6. In humankind as well as in other animals, the genetic composition of each population is subject over time to the modifying influence of diverse factors. These include natural selection, promoting adaptation of the population to the environment; mutations, involving modifications in genetic material; admixture, leading to genetic exchange between local populations, and randomly changing frequencies of genetic characteristics from one generation to another. The human features which have universal biological value for the survival of the species are not known to occur more frequently in one population than in any other. Therefore it is meaningless from the biological point of view to attribute a general inferiority or superiority to this or to that race.
7. The human species has a past rich in migration, in territorial expansions, and in contractions. As a consequence, we are adapted to many of the earth's environments in general, but to none in particular. For many millennia, human progress in any field has been based on culture and not on genetic improvement.
Mating between members of different human groups tends to diminish differences between groups, and has played a very important role in human history. Wherever different human populations have come in contact, such matings have taken place. Obstacles to such interaction have been social and cultural, not biological. The global process of urbanization, coupled with intercontinental migrations, has the potential to reduce the differences among all human populations.
8. Partly as a result of gene flow, the hereditary characteristics of human populations are in a state of perpetual flux. Distinctive local populations are continually coming into and passing out of existence. Such populations do not correspond to breeds of domestic animals, which have been produced by artificial selection over many generations for specific human purposes.
9. The biological consequences of mating depend only on the individual genetic makeup of the couple, and not on their racial classifications. Therefore, no biological justification exists for restricting intermarriage between persons of different racial classifications.

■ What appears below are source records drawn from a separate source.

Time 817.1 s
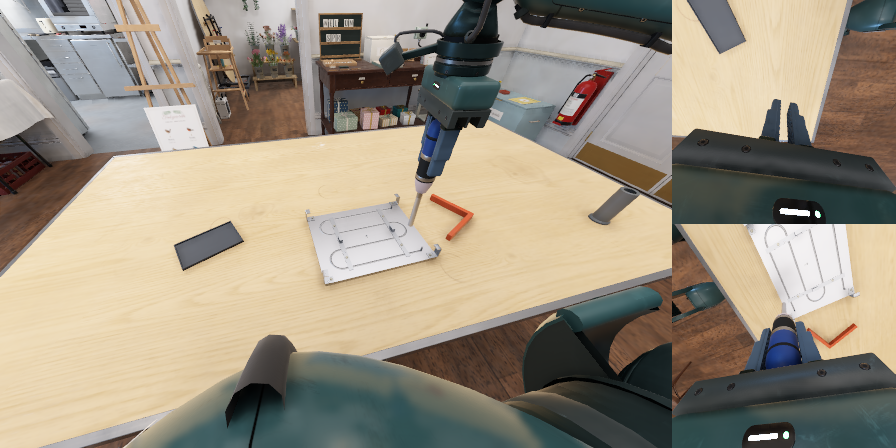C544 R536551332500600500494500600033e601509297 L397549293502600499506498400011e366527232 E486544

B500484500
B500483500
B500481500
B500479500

10. There is no necessary concordance between biological characteristics and culturally defined groups. On every continent, there are diverse populations that differ in language, economy, and culture. There is no national, religious, linguistic or cultural group or economic class that constitutes a race. However, human beings who speak the same language and share the same culture frequently select each other as mates, with the result that there is often some degree of correspondence between the distribution of physical traits on the one hand and that of linguistic and cultural traits on the other. But there is no causal linkage between these physical and behavioral traits, and therefore it is not justifiable to attribute cultural characteristics to genetic inheritance.

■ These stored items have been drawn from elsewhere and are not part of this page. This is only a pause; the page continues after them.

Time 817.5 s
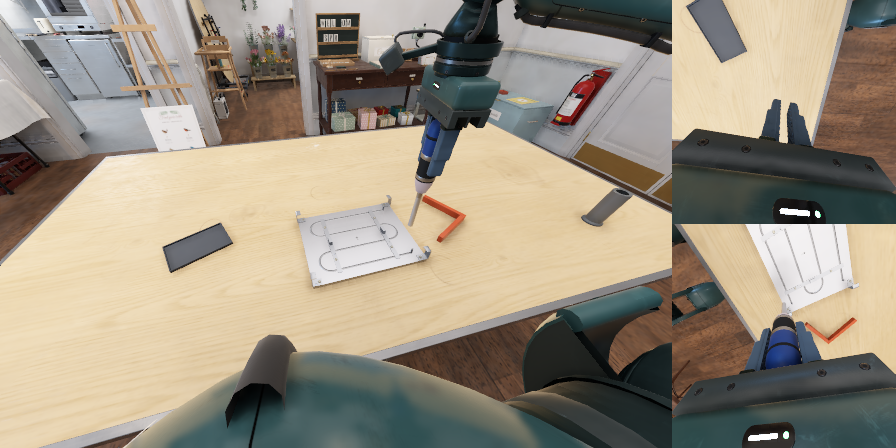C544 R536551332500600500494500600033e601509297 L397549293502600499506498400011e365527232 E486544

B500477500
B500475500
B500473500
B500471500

11. Physical, cultural and social environments influence the behavioral differences among individuals in society. Although heredity influences the behavioral variability of individuals within a given population, it does not affect the ability of any such population to function in a given social setting. The genetic capacity for intellectual development is one of the biological traits of our species essential for its survival. This genetic capacity is known to differ among individuals. The peoples of the world today appear to possess equal biological potential for assimilating any human culture. Racist political doctrines find no foundation in scientific knowledge concerning modern or past human populations.